Que peut-on attendre des nouvelles techniques de sélection des plantes ?
Après la longue polémique autour des OGM, ce sont les nouvelles techniques de sélection, désignées souvent par le terme NBT, qui font débat. Pourtant, elles ouvrent de grandes perspectives pour la sélection des plantes.
Depuis les débuts de la civilisation et l’avènement de l’agriculture, l’homme a cherché à améliorer les espèces, en choisissant de manière empirique les meilleures variétés.
À la fin du XIXe siècle commencent les premiers croisements de parents choisis. Puis les hybrides permettent de progresser sur la vigueur, en cumulant dans une même variété les caractères les plus intéressants.
Après 1960, les progrès de la biologie moléculaire vont être déterminants, avec l’exploration du génome et les prémices de la sélection assistée par marqueurs.

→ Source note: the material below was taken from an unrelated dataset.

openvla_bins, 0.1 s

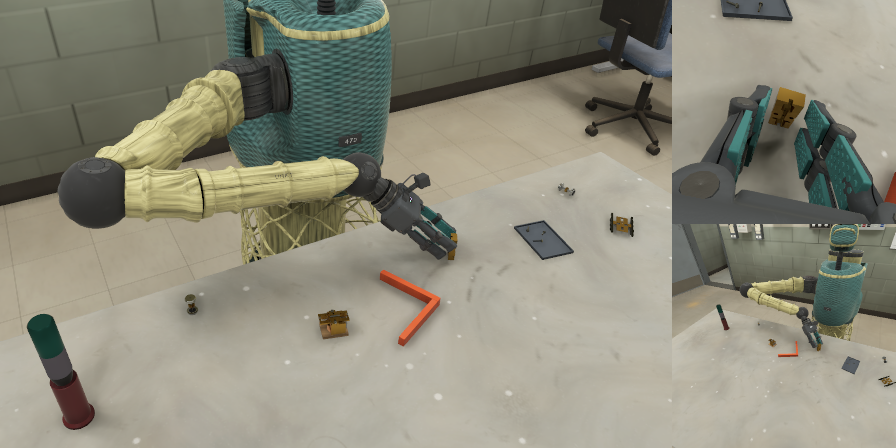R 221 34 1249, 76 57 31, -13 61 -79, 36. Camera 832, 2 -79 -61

OGM et NBT, quelle différence?
Ces avancées technologiques continuent de faire l’objet, dans certains pays, de débats contradictoires. Il ne faut pas confondre OGM et NBT. Les OGM (organismes génétiquement modifiés) ou plantes transgéniques sont issus de transgenèse, qui consiste à introduire un gène étranger, inexistant au préalable dans la variété considérée.
Les nouvelles techniques d’amélioration des plantes sont appelées indifféremment NBT (New Breeding Techniques) ou NGT (New Genomic Techniques). Elles permettent une modification ciblée du génome, sans ajout extérieur. Leur intérêt consiste en la précision de la correction. On parle aussi de « l’édition génomique ». Elles regroupent plusieurs outils, avec des noms divers, comme la mutagénèse dirigée par oligonucléotide (ODM), la mutagénèse/insertion ciblée par nucléase (SDN) ou la cisgénèse (CRISPR-Cas9) qui est la plus utilisée.
Pourquoi les NBT pourraient-elles être considérées comme des « OGM cachés » ? Actuellement, il existe un flou juridique, tant au niveau communautaire que français. La définition « réglementaire » de l’OGM, telle qu’elle est formulée au travers de la directive 2001/18/CE encadrant les OGM, a le défaut d’être plus large que la définition « scientifique ». Elle est basée non pas sur les caractéristiques du produit mais sur sa méthode d’obtention. Cette question est à l’étude depuis plusieurs années.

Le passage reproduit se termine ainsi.